US 12,366,153 B2
Well construction equipment framework
Gregory Michael Skoff, Cambridge (GB); Crispin Chatar, Menlo Park, CA (US); Velizar Vesselinov, Sugar Land, TX (US); Cheolkyun Jeong, Sugar Land, TX (US); Fatma Mahfoudh, Cambridge (GB); Sergey Makarychev-Mikhailov, Cambridge (GB); Oleh Petryshak, Poltava (UA); Yezid Arevalo Romero, Katy, TX (US); Yingwei Yu, Katy, TX (US); and Georgia Kouyialis, New York, NY (US)
Assigned to Schlumberger Technology Corporation, Sugar Land, TX (US)
Filed by Schlumberger Technology Corporation, Sugar Land, TX (US)
Filed on Jul. 12, 2022, as Appl. No. 17/811,931.
Claims priority of provisional application 63/220,882, filed on Jul. 12, 2021.
Prior Publication US 2023/0017966 A1, Jan. 19, 2023
Int. Cl. E21B 44/00 (2006.01); E21B 7/04 (2006.01); G06F 16/2458 (2019.01); G06F 16/28 (2019.01)

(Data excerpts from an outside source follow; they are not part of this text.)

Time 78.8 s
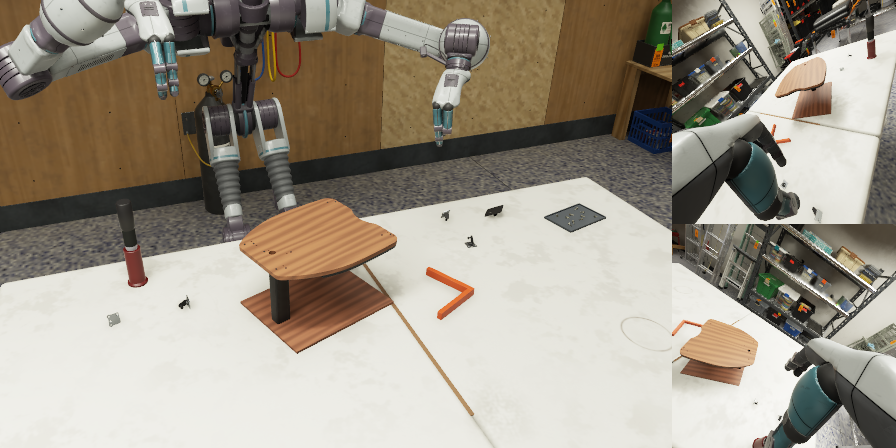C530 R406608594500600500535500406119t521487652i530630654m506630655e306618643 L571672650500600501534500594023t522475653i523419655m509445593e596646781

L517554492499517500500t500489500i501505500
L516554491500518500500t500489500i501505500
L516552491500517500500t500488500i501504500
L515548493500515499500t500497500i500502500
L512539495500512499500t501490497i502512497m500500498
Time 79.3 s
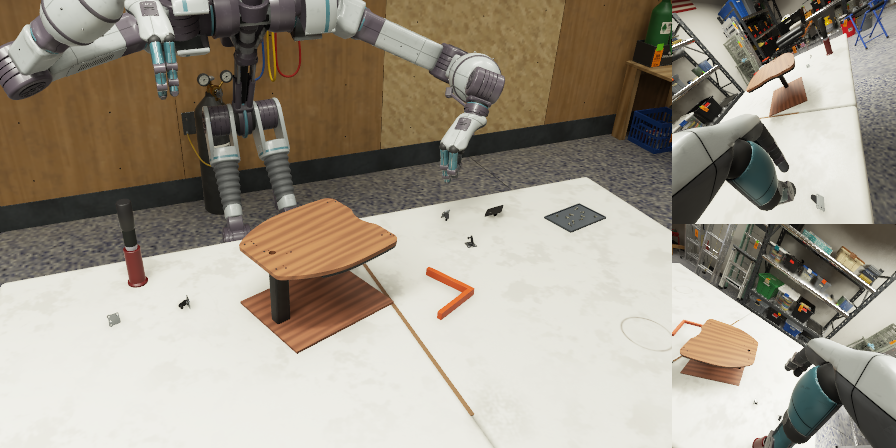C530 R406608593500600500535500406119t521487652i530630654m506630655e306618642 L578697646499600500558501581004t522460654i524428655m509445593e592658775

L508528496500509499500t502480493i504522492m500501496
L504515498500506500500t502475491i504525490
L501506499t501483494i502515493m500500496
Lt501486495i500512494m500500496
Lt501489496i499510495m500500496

CPC E21B 44/00 (2013.01) [E21B 7/04 (2013.01); G06F 16/2468 (2019.01); G06F 16/285 (2019.01); E21B 2200/20 (2020.05); E21B 2200/22 (2020.05)] 19 Claims
OG exemplary drawing
 
1. A method comprising:
receiving input for a drilling operation that utilizes a bottom hole assembly and drilling fluid;
generating a set of offset drilling operations using historical feature data and predicted feature data from one or more machine learning models based on at least a portion of the input, wherein the historical feature data is processed by computing feature distances;
performing an assessment of the set of offset drilling operations as characterized by feature distance-based similarity between the drilling operation and the set of offset drilling operations, wherein the feature distance-based similarity is determined by:
receiving a first selection of one or more pair-wise distance metrics of a set of data points within a multidimensional space plot via a graphical user interface (GUI), wherein each of the one or more pair-wise distance metrics corresponds to the drilling operation and one of the set of offset drilling operations;
receiving one or more weights associated with the one or more pair-wise distance metrics via the GUI;
generating one or more weighted pair-wise distance metrics based on the one or more pair-wise distance metrics and the one or more weights;
determining a similarity index for each of the one or more weights associated with the one or more pair-wise distance metrics; and
generating, based on the similarity index, at least one recommendation of an adjustment to a trajectory of the drilling operation by the bottom hole assembly and a flow of the drilling fluid;
outputting the at least one recommendation for selection via the GUI;
receiving at least one rating as feedback, via the GUI, to the at least one recommendation and training at least one of the one or more machine learning models based at least in part on the at least one rating;
receiving the selection of the at least one recommendation via the GUI; and
sending one or more commands to the bottom hole assembly in response to receiving the selection, wherein the one or more commands are configured to cause the bottom hole assembly to adjust the trajectory of the drilling operation or the flow of the drilling fluid according to the selection.